Details
Frantisek Kupka (1871-1957)

Study for Pistols, Stamens and animated Lines

signed lower right Kupka, gouache on paper
12 x 12in. (30.5 x 30.5cm.)

Executed circa 1919-1920
Provenance
Private Collection, Prague
Private Collection, Los Angeles

Lot Essay

Kupka has been credited with producing the first pure abstractions in modern art. Having enjoyed a formal education in Prague, Vienna and Paris, Kupka rejected representational art altogether in 1911 in preference of extraordinary experiments in abstraction. It is easy to over-simplify Kupka's work but Apollinaire's description of Orphic Cubism offers at least one easily graspable view of his intentions: "[Orphism] is the art of painting new structures with elements which have not been borrowed from the visual sphere, but have been created entirely by the artist himself, and been endowed by him with fullness of reality. The work of the orphic artist must simultaneously give a pure aesthetic pleasure; a structure which is self-evident; and a sublime meaning, that is a subject. This is pure art." (Apollinaire, Les Peintres cubistes, Paris, 1913, English translation, p. 117.)
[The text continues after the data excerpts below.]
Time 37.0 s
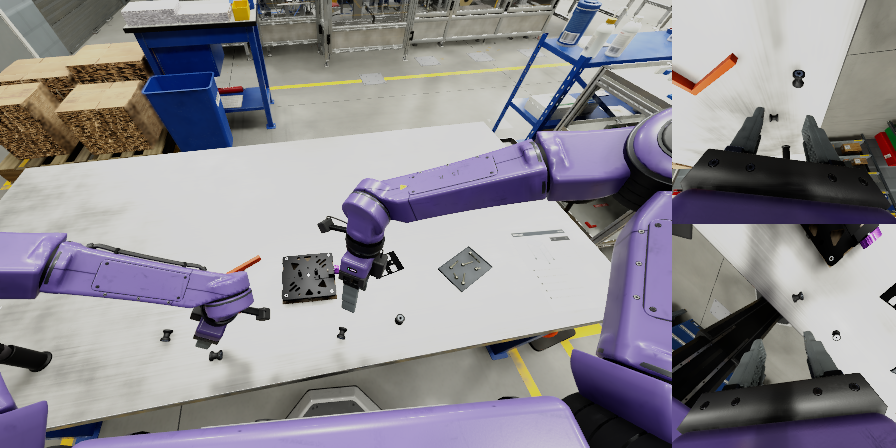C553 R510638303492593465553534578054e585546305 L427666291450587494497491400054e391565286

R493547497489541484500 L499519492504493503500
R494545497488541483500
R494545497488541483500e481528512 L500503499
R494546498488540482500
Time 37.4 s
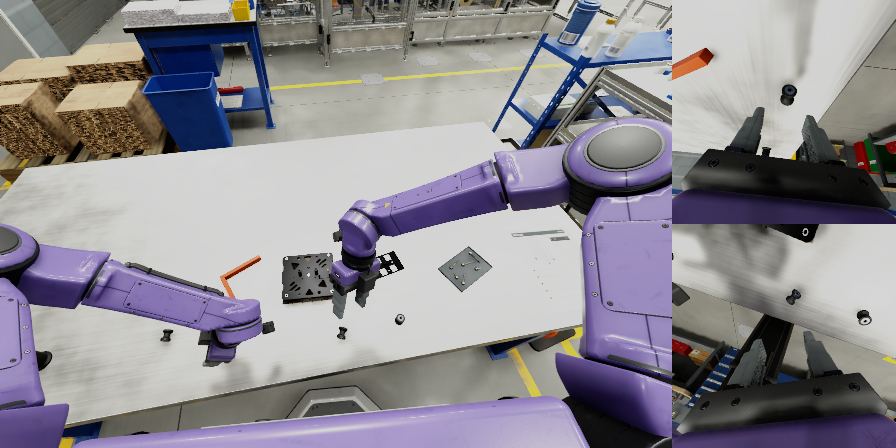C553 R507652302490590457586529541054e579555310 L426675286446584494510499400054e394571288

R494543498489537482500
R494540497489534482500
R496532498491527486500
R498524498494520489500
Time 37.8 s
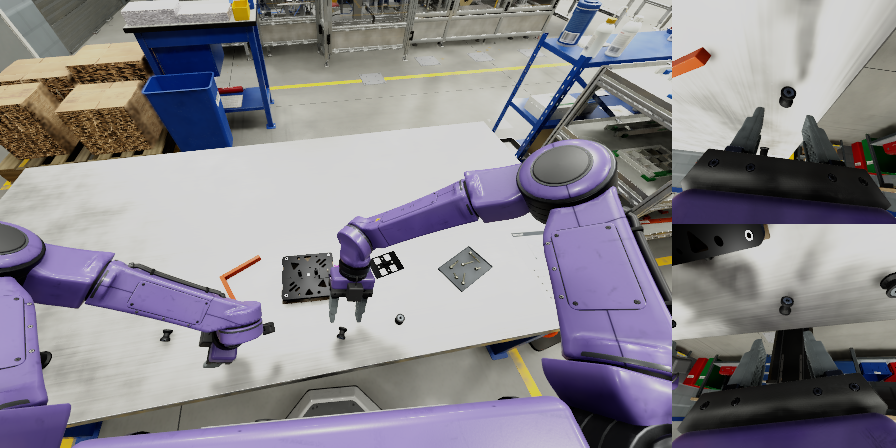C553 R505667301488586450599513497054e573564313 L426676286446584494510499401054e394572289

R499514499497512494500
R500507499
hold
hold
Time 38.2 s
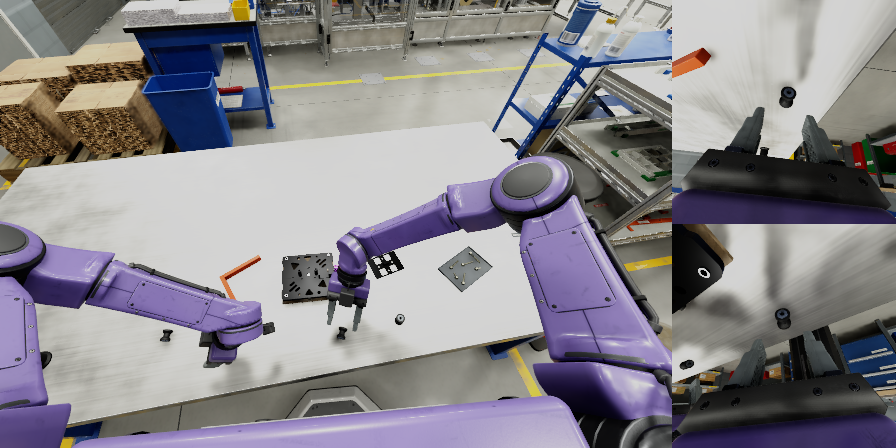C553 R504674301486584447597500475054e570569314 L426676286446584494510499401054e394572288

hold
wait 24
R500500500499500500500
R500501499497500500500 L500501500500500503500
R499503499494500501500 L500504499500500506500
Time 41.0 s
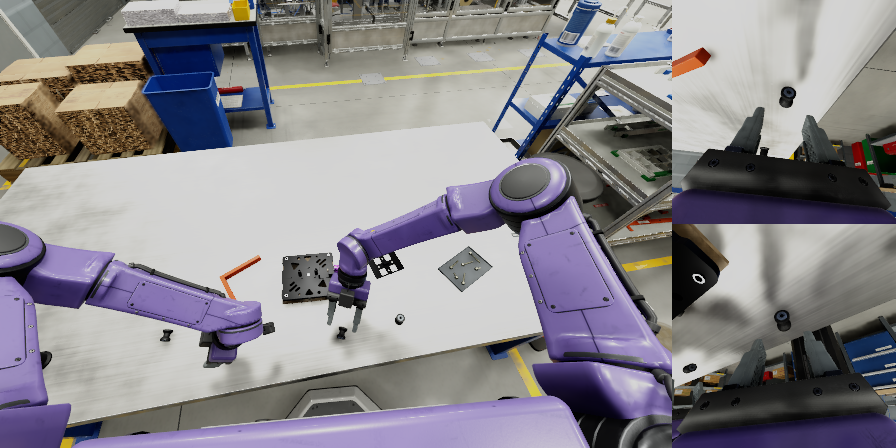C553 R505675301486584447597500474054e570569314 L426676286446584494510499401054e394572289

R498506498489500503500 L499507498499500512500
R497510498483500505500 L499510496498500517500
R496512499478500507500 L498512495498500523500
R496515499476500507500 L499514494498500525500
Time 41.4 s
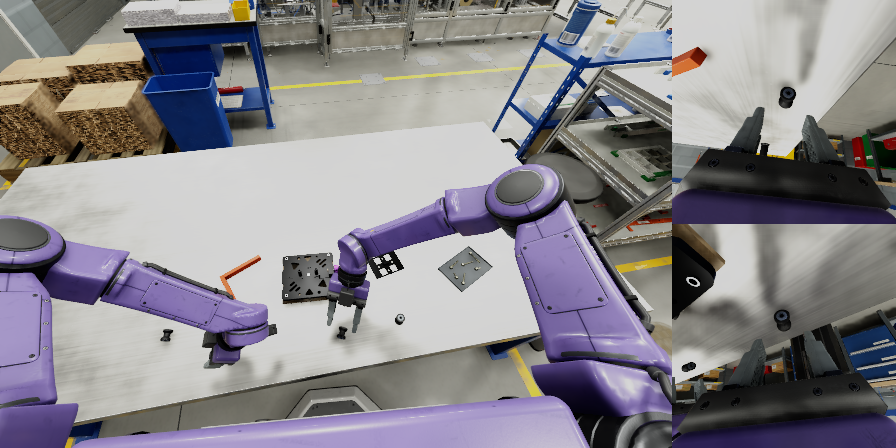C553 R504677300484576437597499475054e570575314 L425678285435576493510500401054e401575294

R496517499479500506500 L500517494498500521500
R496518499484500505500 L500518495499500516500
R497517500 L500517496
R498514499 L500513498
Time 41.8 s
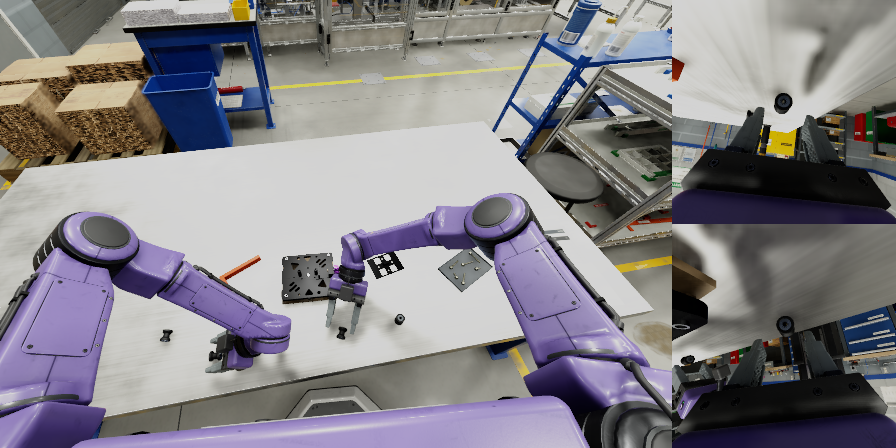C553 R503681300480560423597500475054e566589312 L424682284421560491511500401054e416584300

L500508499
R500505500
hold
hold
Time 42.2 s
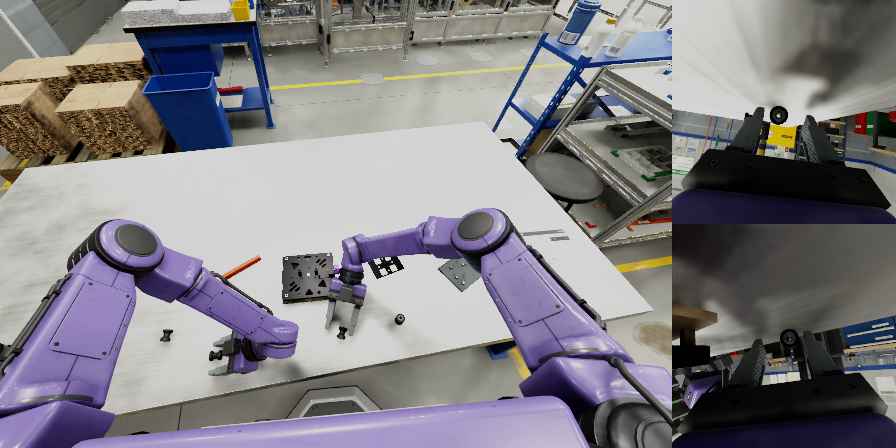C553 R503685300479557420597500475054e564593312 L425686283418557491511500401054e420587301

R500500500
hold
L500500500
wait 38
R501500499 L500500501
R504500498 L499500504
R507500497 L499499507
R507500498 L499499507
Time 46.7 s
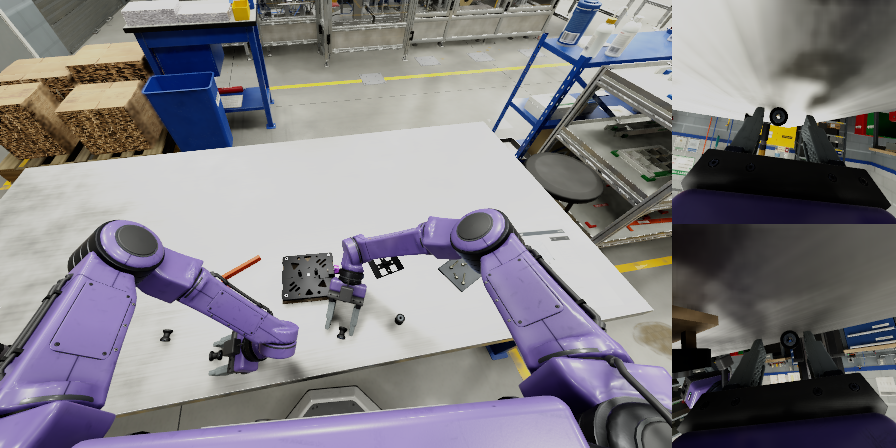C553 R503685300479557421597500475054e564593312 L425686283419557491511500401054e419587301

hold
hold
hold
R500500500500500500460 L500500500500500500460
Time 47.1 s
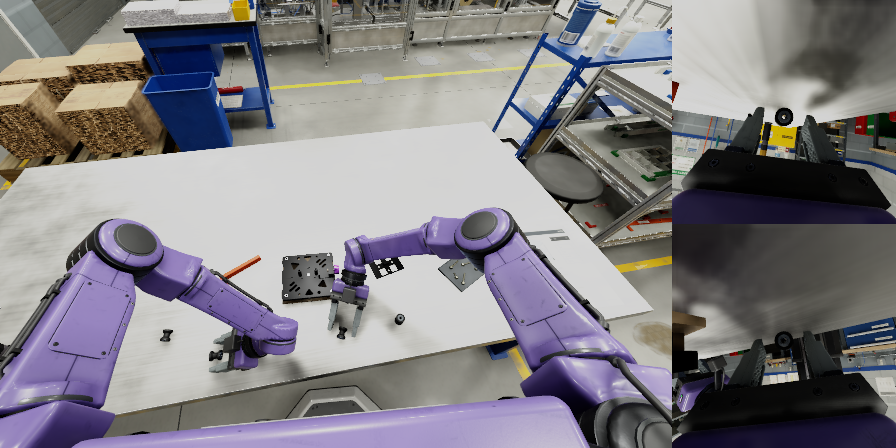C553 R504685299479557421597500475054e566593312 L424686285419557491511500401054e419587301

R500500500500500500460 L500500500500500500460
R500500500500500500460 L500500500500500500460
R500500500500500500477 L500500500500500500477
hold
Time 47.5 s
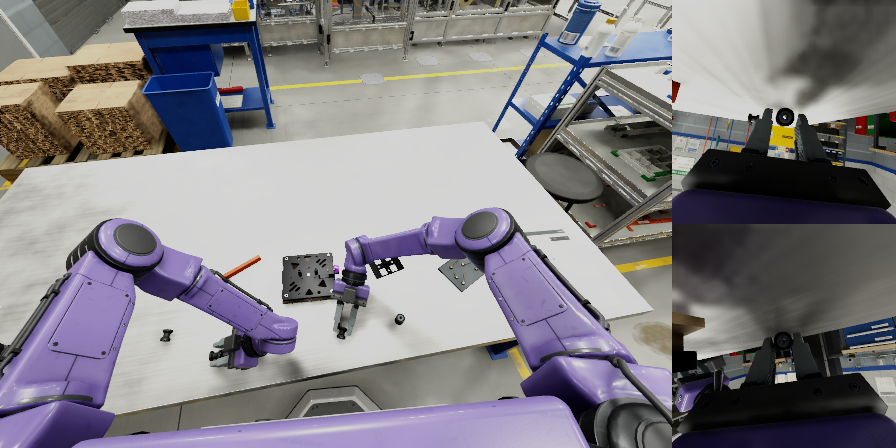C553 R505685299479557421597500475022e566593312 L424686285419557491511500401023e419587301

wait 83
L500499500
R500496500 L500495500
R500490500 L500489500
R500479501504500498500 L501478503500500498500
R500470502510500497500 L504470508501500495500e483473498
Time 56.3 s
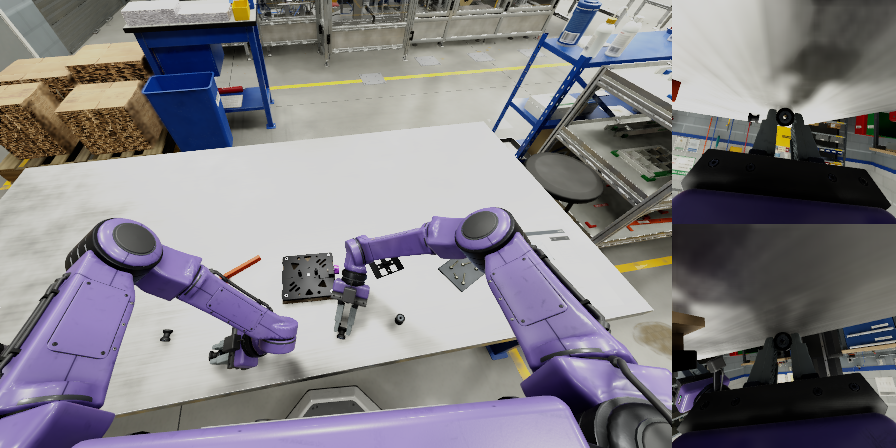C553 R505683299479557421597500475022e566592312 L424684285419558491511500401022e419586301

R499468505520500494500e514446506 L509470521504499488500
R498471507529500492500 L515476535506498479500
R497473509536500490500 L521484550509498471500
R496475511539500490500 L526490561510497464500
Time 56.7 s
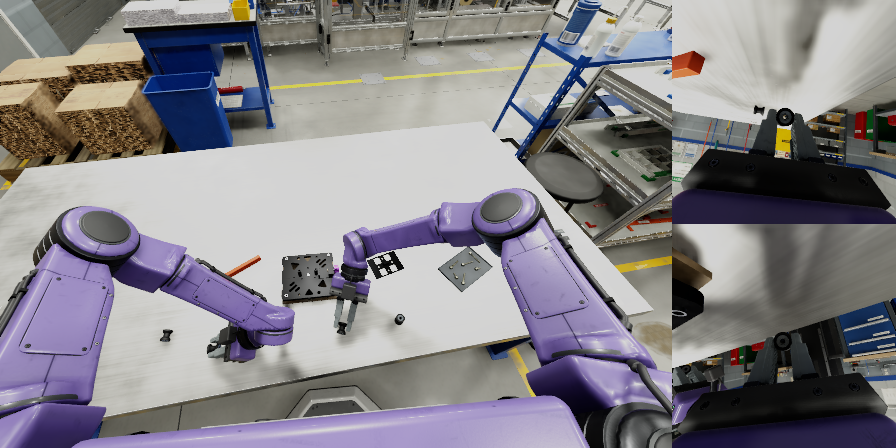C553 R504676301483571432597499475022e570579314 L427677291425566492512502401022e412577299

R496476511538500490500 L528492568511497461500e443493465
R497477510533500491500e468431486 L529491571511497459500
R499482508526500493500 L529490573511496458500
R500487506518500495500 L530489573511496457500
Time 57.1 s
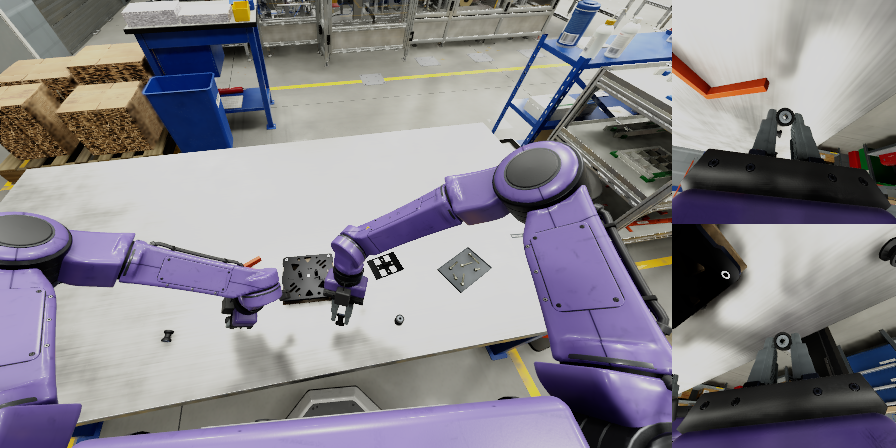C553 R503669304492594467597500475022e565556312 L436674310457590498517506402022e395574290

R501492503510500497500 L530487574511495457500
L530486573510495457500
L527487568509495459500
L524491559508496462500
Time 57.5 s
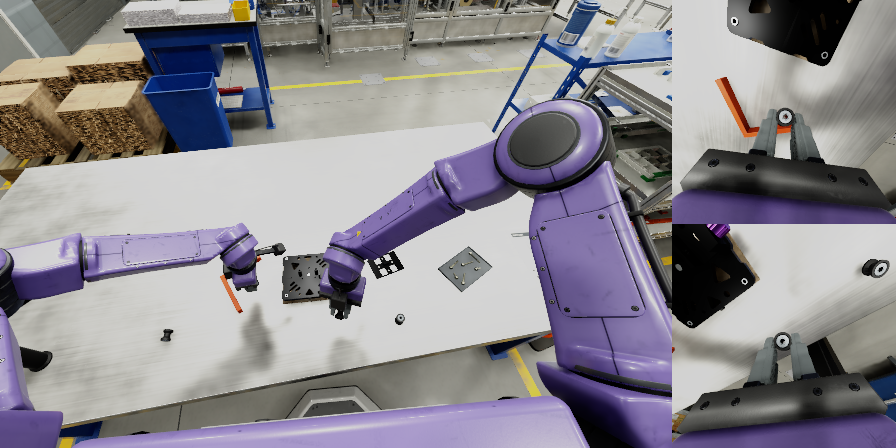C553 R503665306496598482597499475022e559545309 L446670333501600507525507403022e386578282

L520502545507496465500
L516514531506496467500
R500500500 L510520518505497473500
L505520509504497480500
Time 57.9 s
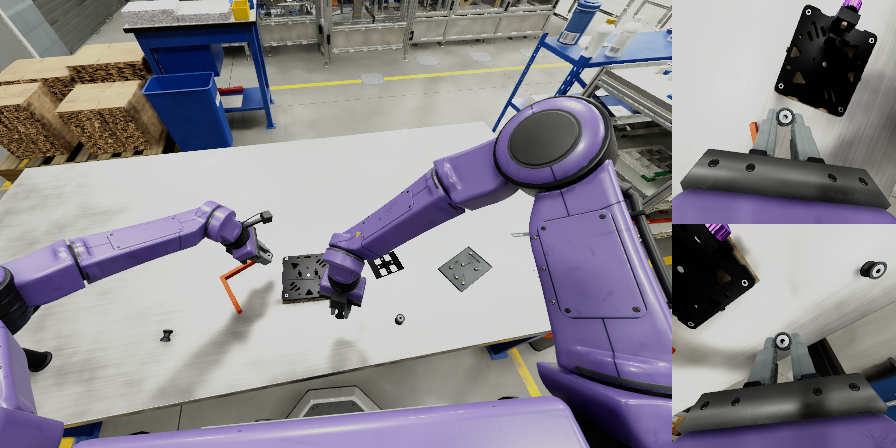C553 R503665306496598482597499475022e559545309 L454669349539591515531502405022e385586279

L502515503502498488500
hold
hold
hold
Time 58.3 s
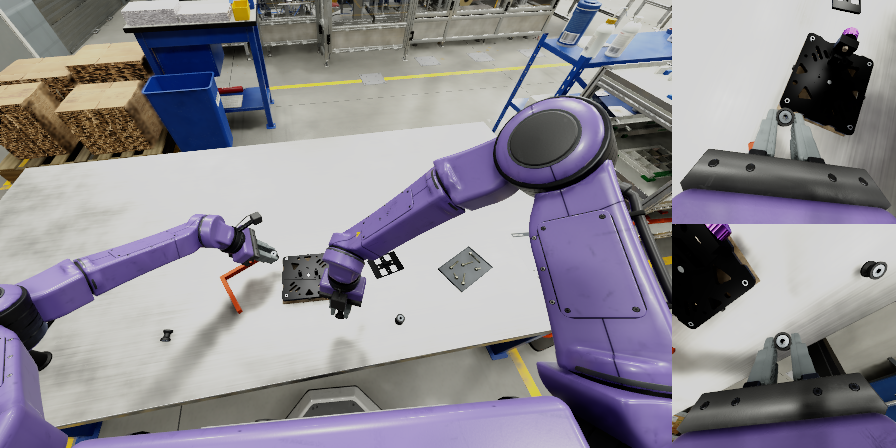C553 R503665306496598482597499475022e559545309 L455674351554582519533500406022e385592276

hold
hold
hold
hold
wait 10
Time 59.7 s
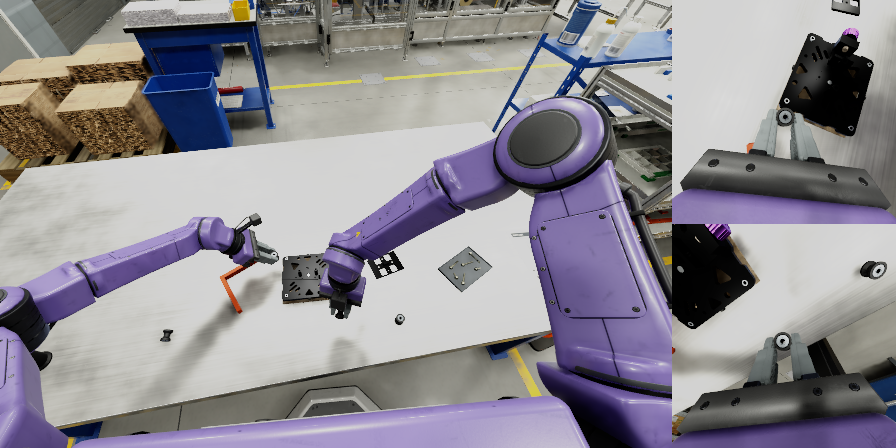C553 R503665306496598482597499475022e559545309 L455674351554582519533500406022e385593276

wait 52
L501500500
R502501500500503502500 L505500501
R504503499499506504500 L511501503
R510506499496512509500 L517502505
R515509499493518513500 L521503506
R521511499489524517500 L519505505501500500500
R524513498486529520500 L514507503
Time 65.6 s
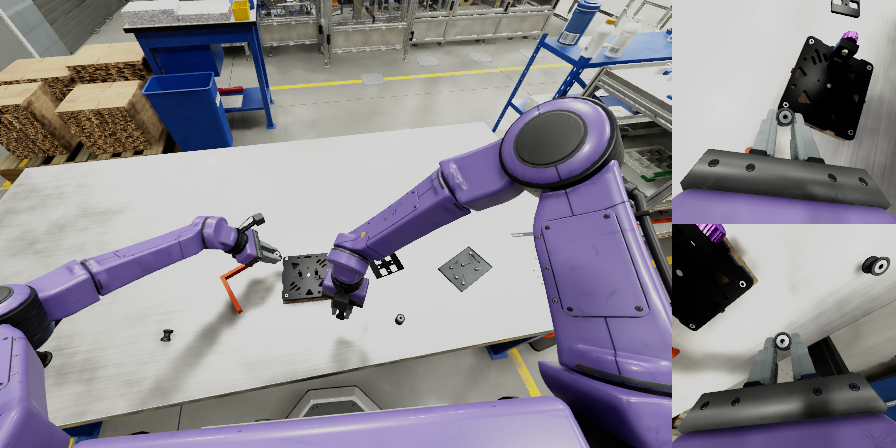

Painted at the peak of his powers in 1919 to 1920, the series of Tales of Pistils and Stamens focuses on the reproductive processes of plants as a symbol of birth and regeneration. Besides a 'sublime meaning' the flowers also provide Kupka with a rich visual language of colour, curving forms, contrasts of texture and vortexes of petals and leaves. Unlike the rather static works of the mid '20s and '30s, these Post-War pictures are brim-full of the latent energy of the natural world. Three oils from the Tales of Pistils and Stamens are known to exist; two of these are in the Musée National d'Art Moderne, Paris, and the Národní Galerie, Prague. Of the gouaches, one is housed in The Solomon R. Guggenheim Museum in New York and others are in private collections. Of these works on paper, a drawing previously in the collection of Eugénie Kupka and later Karl Flinker, bears great similarity in composition to the present gouache. Executed circa 1919 the drawing was exhibited in the pivotal Kupka retrospective organised by the Solomon R. Guggenheim Museum in 1975. (Exhibition Catalogue, p. 210, no. 117, illustrated.)